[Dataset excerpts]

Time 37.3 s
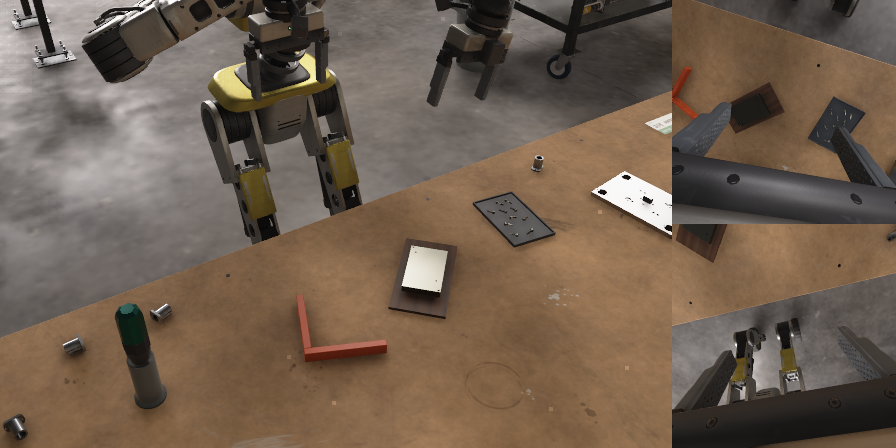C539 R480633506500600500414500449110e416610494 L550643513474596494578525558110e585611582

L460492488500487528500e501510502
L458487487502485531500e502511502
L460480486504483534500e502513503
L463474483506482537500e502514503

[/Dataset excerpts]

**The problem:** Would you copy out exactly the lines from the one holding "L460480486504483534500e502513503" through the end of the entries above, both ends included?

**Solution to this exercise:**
L460480486504483534500e502513503
L463474483506482537500e502514503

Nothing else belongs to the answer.